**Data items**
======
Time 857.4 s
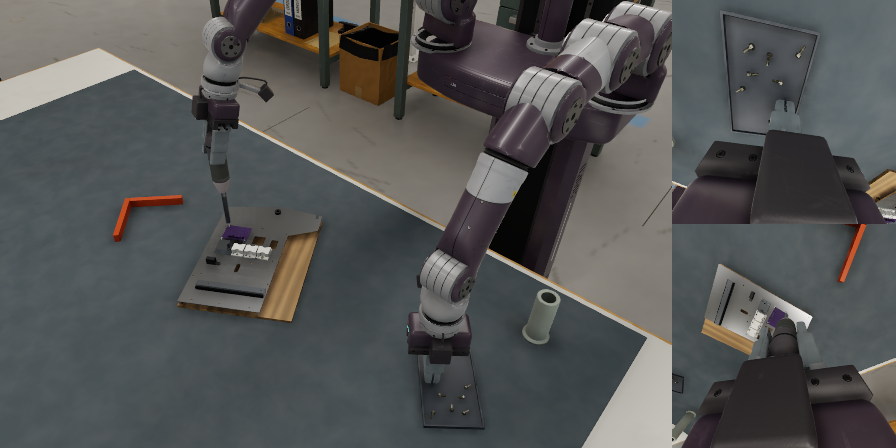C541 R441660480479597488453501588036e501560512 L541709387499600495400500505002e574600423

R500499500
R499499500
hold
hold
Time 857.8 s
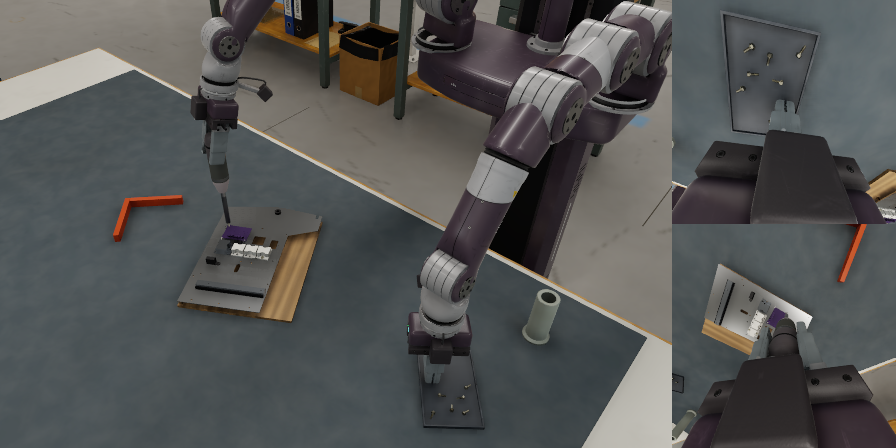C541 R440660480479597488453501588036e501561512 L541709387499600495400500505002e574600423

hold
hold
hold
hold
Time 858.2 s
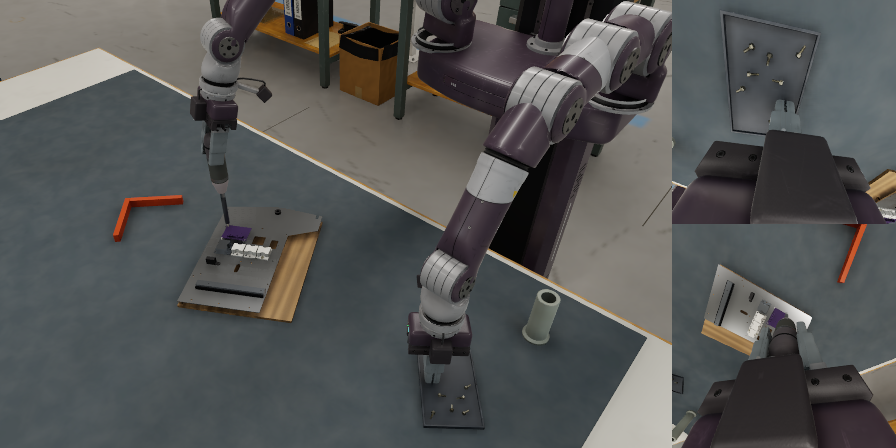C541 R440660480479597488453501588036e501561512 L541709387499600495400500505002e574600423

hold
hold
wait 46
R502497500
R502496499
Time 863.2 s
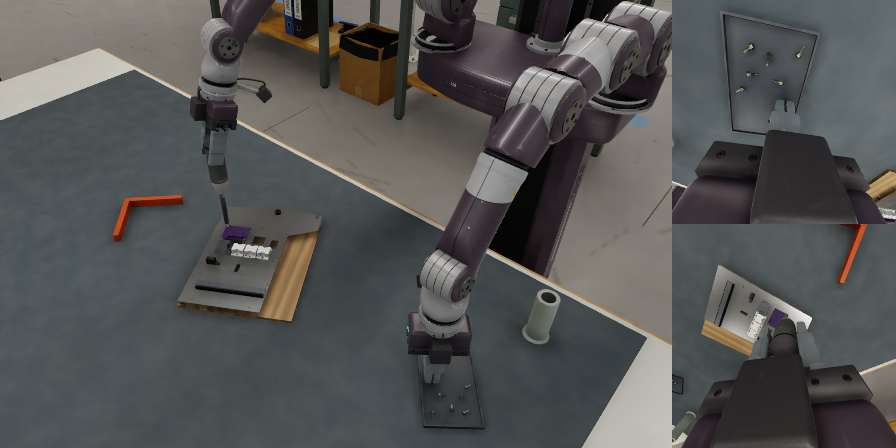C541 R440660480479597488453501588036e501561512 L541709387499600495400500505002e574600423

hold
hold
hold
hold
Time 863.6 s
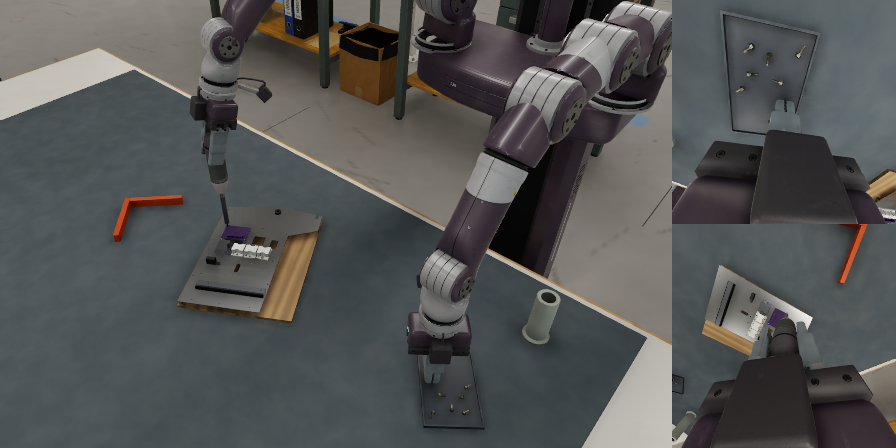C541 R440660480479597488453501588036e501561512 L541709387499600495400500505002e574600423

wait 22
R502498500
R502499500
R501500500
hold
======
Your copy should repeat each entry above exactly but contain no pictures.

Time 857.4 s
C541 R441660480479597488453501588036e501560512 L541709387499600495400500505002e574600423

R500499500
R499499500
hold
hold
Time 857.8 s
C541 R440660480479597488453501588036e501561512 L541709387499600495400500505002e574600423

hold
hold
hold
hold
Time 858.2 s
C541 R440660480479597488453501588036e501561512 L541709387499600495400500505002e574600423

hold
hold
wait 46
R502497500
R502496499
Time 863.2 s
C541 R440660480479597488453501588036e501561512 L541709387499600495400500505002e574600423

hold
hold
hold
hold
Time 863.6 s
C541 R440660480479597488453501588036e501561512 L541709387499600495400500505002e574600423

wait 22
R502498500
R502499500
R501500500
hold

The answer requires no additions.